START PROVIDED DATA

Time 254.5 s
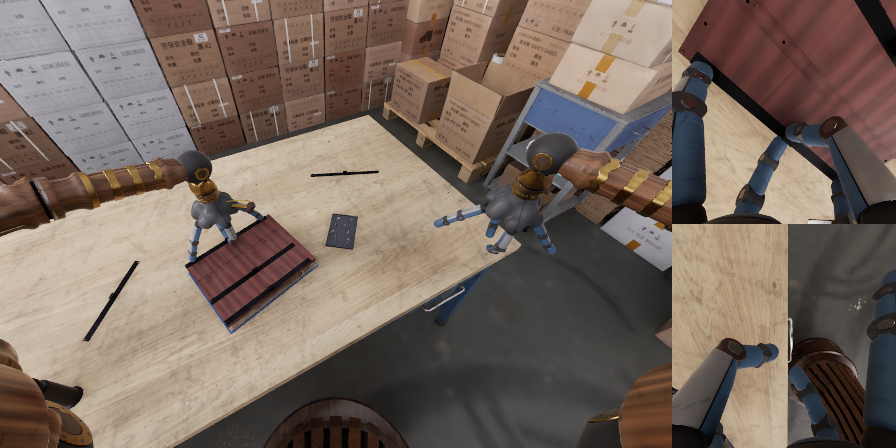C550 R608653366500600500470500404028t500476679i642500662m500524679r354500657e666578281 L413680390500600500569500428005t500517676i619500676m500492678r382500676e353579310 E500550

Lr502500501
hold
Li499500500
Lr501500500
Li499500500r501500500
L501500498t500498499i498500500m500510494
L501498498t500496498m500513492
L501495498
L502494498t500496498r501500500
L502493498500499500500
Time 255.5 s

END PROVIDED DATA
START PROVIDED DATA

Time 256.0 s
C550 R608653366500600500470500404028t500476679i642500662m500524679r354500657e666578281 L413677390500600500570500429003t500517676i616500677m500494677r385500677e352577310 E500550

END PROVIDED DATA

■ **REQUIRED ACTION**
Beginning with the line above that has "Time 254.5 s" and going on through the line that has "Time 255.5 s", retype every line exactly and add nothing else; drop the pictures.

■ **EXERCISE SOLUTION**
Time 254.5 s
C550 R608653366500600500470500404028t500476679i642500662m500524679r354500657e666578281 L413680390500600500569500428005t500517676i619500676m500492678r382500676e353579310 E500550

Lr502500501
hold
Li499500500
Lr501500500
Li499500500r501500500
L501500498t500498499i498500500m500510494
L501498498t500496498m500513492
L501495498
L502494498t500496498r501500500
L502493498500499500500
Time 255.5 s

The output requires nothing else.